What's so complicated about IOCTL handling?  Direct calls would be fine if they
could work at DISPATCH - the problem is they don't.  The idea is two-fold:
- Anything that currently requires PASSIVE IRQL changes to support calls at
DISPATCH.  This means sync calls become async.
- Anything that currently implements its own callback notifications changes to
use an IRP to manage such notifications.  This means the newly async verb calls
use IRPs to indicate completions.  It also means CQ notifications complete an
IRP.

IRPs are the fundamental I/O building block in Windows.  From the DDK
documentation "An IRP is the basic I/O manager structure used to communicate
with drivers and to allow drivers to communicate with each other."  Is Microsoft
incorrect in making that claim?  Sure, there are mechanisms for direct call
interfaces and those will still exist, at a minimum for the speed path
operations.  Notice that the direct call interfaces do support being called at
dispatch level - the BUS_INTERFACE_STANDARD is actually designed to eliminate
PASSIVE IRQL requirements imposed by IoGetDmaAdapter, IRP_MN_READ_CONFIG,
IRP_MN_WRITE_CONFIG, etc.

> As for the user mode, we can create a different library that will be
> used to communicate with the kernel, it will use IOCTLs but these IOCTLs will
> be translated to the regular "kernel" interface at a high level. Please note
> that if we anticipate stress on the calls from user to kernel, than IOCTLs are
> not the best solution even when passing from user to kernel. We can of course
> extend this talk, if we see that there is need.

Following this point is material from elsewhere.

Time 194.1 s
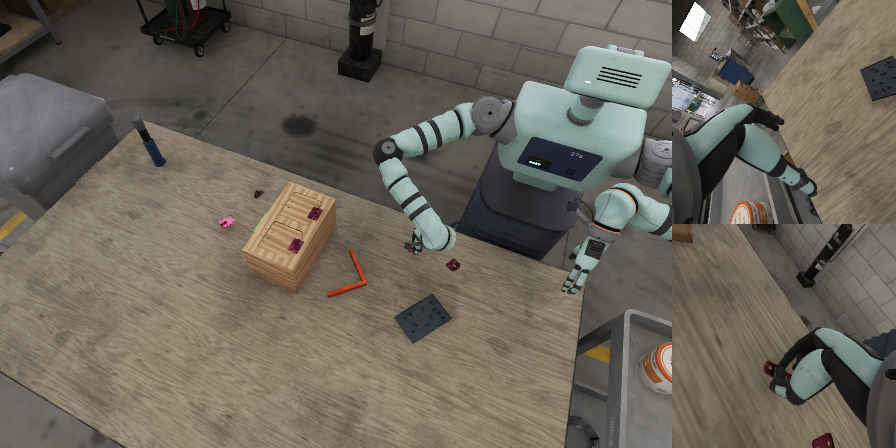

How would you use something other than IOCTLs (or IRPs) to communicate between
user-mode and kernel-mode?  And how would it be simpler than calling
DeviceIoControl from user mode?

> >> Does it mean that the entire interface will change?
> >
> >All verbs that result in command interface calls would be issued via IOCTL.
> >It would require the ULPs to change to allocate, format, and issue the
> >IRPs. It allows using the I/O completion callback processing provided by
> >the OS rather than implementing custom callback mechanisms.  Think of it
> >as evolving the stack to be designed for Windows.
>
> If you look at the windows components that are "available" to the public, you
> will find out that they don't use IOCTLS to communicate one with each other.

Really?  Why is there a major IRP code of IRP_MJ_INTERNAL_DEVICE_IOCTL?  This
IRP code is specifically for kernel drivers to communicate with one another.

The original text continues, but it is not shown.